For the next five hours, Herring stayed in the room with the others, charging cell phones, some falling asleep from the sudden drop in adrenaline.
When they were finally cleared to move around, Herring said it was a bit eerie getting off the elevator. The first thing they saw was a woman’s legs in the aisle between two banks of slot machines, a man lying next to her.
“Our first thought was they were dead,” she said. “As we got closer, though, we realized they were just asleep. People were sleeping everywhere on the floor.”
What had happened to everyone else?
While fleeing the concert, Herring had called Hetland and told her not to come back to the venue.
Hetland said she could hear the gunshots and screaming over the phone.
When Hetland found out she was at Hooter’s, she had their cab driver take them there. Unfortunately, by the time they arrived, the hotel was on lock-down, forcing them to take shelter in a coffee shop next door, Coco’s.
A police officer was inside Coco’s and let them inside where they found people hiding under tables. One woman had been shot.
“SWAT eventually cleared us,” Hetland said, “and we went with the cop to the Red Cross set up down at UNLV (University of Las Vegas). It was a three-mile walk to get there.”
It was there, at the Thomas and Mack Center, that the group was finally reunited. In an amazing coincidence, the Wells sisters had been close to the others throughout the ordeal, they just hadn’t seen each other in the chaos.
All agreed Las Vegas and the Red Cross were very well prepared for the situation.
They were greeted by people who had arm fulls of phone chargers. There were blankets, food and water for everyone as well as grief counsellors. They also did a good job of keeping everyone appraised of what was going on.
Eventually they were allowed to get on a bus that took them from UNLV back to their hotel – Mandalay Bay.
The hotel was still on lock-down and they had to return to UNLV to wait things out.
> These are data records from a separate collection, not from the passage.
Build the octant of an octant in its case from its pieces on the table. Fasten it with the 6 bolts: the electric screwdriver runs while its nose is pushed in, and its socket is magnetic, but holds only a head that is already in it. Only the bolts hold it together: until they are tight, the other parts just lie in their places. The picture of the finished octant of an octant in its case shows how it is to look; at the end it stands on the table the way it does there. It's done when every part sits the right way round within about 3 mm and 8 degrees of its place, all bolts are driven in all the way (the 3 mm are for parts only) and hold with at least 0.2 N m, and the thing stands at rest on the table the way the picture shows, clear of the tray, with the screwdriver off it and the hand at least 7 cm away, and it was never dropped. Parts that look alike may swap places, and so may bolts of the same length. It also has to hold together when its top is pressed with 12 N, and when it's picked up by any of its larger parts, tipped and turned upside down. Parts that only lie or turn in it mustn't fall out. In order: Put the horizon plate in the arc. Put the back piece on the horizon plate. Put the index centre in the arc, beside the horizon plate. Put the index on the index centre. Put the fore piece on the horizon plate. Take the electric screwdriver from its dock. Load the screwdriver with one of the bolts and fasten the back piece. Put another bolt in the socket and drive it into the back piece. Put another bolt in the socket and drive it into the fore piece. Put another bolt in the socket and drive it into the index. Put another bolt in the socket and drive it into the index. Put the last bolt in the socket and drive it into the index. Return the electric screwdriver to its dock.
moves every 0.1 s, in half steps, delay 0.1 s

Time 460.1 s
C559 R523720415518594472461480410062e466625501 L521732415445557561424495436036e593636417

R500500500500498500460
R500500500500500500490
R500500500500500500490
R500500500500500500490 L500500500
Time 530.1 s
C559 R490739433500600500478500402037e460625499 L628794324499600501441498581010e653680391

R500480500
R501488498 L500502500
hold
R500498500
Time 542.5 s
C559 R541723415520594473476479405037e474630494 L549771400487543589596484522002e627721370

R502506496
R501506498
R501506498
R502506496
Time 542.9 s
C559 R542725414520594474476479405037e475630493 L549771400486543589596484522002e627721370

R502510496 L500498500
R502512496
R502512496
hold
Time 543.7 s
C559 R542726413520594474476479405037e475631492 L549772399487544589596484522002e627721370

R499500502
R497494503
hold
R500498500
Finally, about 9 a.m. Monday morning, the group went back to the hotel and after several attempts to get inside, managed to find an open door at the back of the property near the loading dock.
Packing as quickly as possible, even leaving some things behind, they found a cab to the airport to try to catch their noon departure.
“The people of Las Vegas were amazing,” Herring said. “We were trying to get out of there as soon as possible, and here these people were having to come to work. Some were crying.”
While Rodas and Lia’ Wells took another airline, the remaining ladies barely missed their flight back to Casper.
The airline stepped up and sent them home via San Diego and then Salt Lake, first class, free.
Hetland’s husband, Brandon, met the women in Salt Lake, driving all night to get them home.
47 hours.
Looking back, Hetland said there was someone to help them every step of the way.
When Herring realized she was alive and her kids were safe at home, that is when she ‘lost it.’
“My LightsOn kids are keeping me grounded,” she said. “They remind me life is supposed to be fun. I am so grateful and thankful to be here.”
Cox is carrying a bit of guilt with her for not being there when they needed her.
“If I had still been in the airport and not on the plane, I would have been back there in a heartbeat,” she said.
She shudders to think what would have happened if the shooting had taken place on Saturday instead of Sunday.
“If it had been the night before,” she said. “We were only 10 rows back in the center.”
The girls don’t know why it happened.
They now have an assurance that it wasn’t their time, that a higher power is in charge.
“We were all supposed to be there,” Cox said.
Herring is still amazed there weren’t more people killed.
“There were some serious injuries,” she said. “There were so many little kids there on Sunday, up on their parent’s shoulders. People in wheelchairs. Its scary to think people risked their own lives to save these people.
“For whatever reason, we have a second chance. We’re traumatized. Why are we all here? Its very humbling. We were so close to not coming home.”